Om welke oorzaak ik ook deze dingen lijde, maar word niet beschaamd; want ik weet, Wien ik geloofd heb, en ik ben verzekerd, dat Hij machtig is, mijn pand, bij Hem weggelegd, te bewaren tot dien dag.
13 Hold the pattern of sound words, which you heard from me, in faith and love that [is] in Christ Jesus;
Houd het voorbeeld der gezonde woorden, die gij van mij gehoord hebt, in geloof en liefde, die in Christus Jezus is.
14 guard the good thing committed through the Holy Spirit that is dwelling in us;
Bewaar het goede pand, dat u toebetrouwd is, door den Heiligen Geest, Die in ons woont.
15 you have known this, that they turned from me—all those in Asia, of whom are Phygellus and Hermogenes;
Gij weet dit, dat allen, die in Azie zijn, zich van mij afgewend hebben; onder dewelke is Fygellus en Hermogenes.
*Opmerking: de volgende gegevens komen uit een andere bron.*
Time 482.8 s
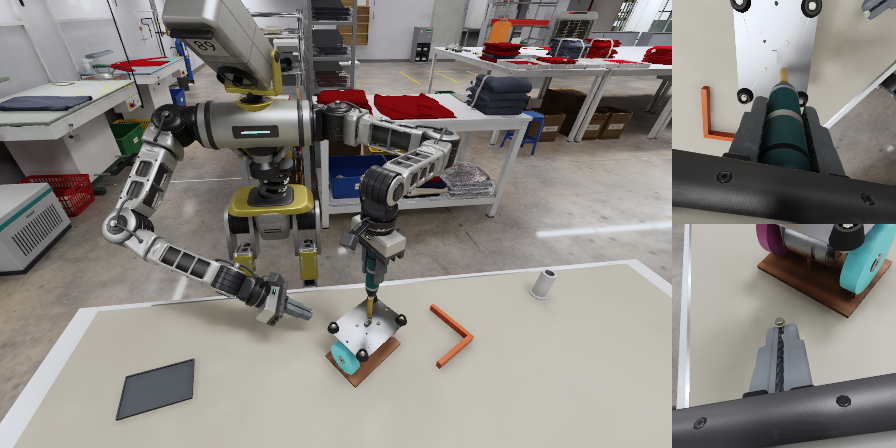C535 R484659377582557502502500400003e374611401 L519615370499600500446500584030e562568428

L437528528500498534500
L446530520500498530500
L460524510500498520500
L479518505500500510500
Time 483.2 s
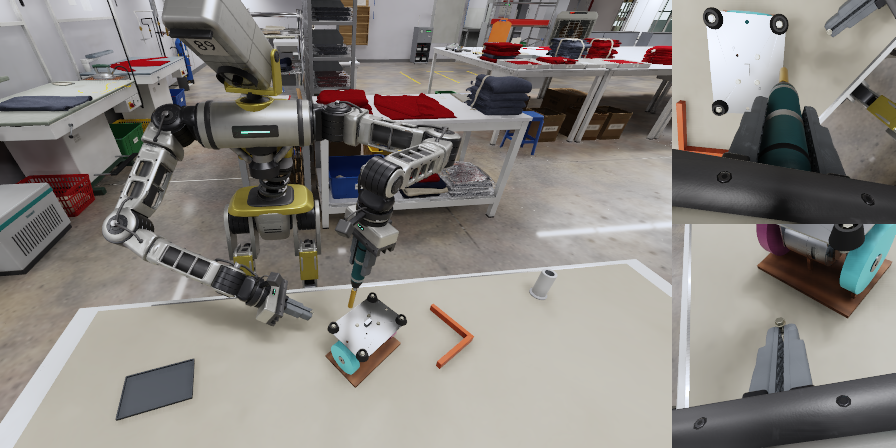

16 may the LORD give kindness to the house of Onesiphorus, because he refreshed me many times, and was not ashamed of my chain,
De Heere geve den huize van Onesiforus barmhartigheid; want hij heeft mij dikmaals verkwikt, en heeft zich mijner keten niet geschaamd.
17 but being in Rome, he sought me very diligently and found [me];
Maar als hij te Rome gekomen was, heeft hij mij zeer naarstiglijk gezocht, en heeft mij gevonden.
18 may the LORD give to him to find kindness from the LORD in that day; and you very well know how much he ministered in Ephesus.
De Heere geve hem, dat hij barmhartigheid vinde bij den Heere, in dien dag; en hoeveel hij mij te Efeze gediend heeft, weet gij zeer wel.